本当はこの話スキップするつもりだったけど、夏凜ちゃんさん書きたかったから頑張ったです・・・
ST35.Venundatus
こちらに来てからシャワーを浴びるのは久々だった。
もともとスラム街において水を大量に使うのは贅沢だと前時代の知識が色濃く残っているのだけれど、春日は気にするなと隣でシャワーを浴びながら笑っている。

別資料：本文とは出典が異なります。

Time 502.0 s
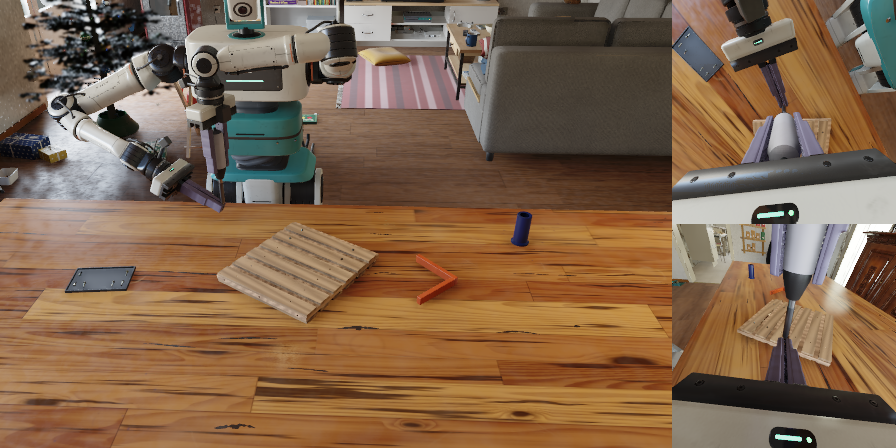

「大丈夫大丈夫! この辺の女連中、オバちゃんたち含めて皆でお金寄せ集めて買ったやつだし。『魔法炉』とか言ったっけ、アレのお陰で簡易のアプリだったら全自動で発動してくれるから、水も電気も問題ないし。国が魔法解禁以降、格安お掃除アプリとか提供してくるお陰で衛生問題とかも大丈夫だしねー。一昔前は『魔素汚染』とかも酷かったけど、ちゃんとお掃除アプリとかで解消できるって導入に積極的な議員もいたし、捨てる神あれば拾う神あり?」
「神職の貴女がそんなこと言っていいのかしら」
「厳密には悪いけど、この国来て多神教文化受け入れられない宗教者ってカルトとかなっちゃいそうじゃない? シスター・カリンもお婆ちゃんに匿われるまで散々だったって聞いたけど」
「そうね。…………正直今でも狙われてる気がするから、あまり気はすすまないのだけど」
私の言葉に「それだけで長編小説一冊くらい書けそうやーなー」と変な訛りが返ってきた。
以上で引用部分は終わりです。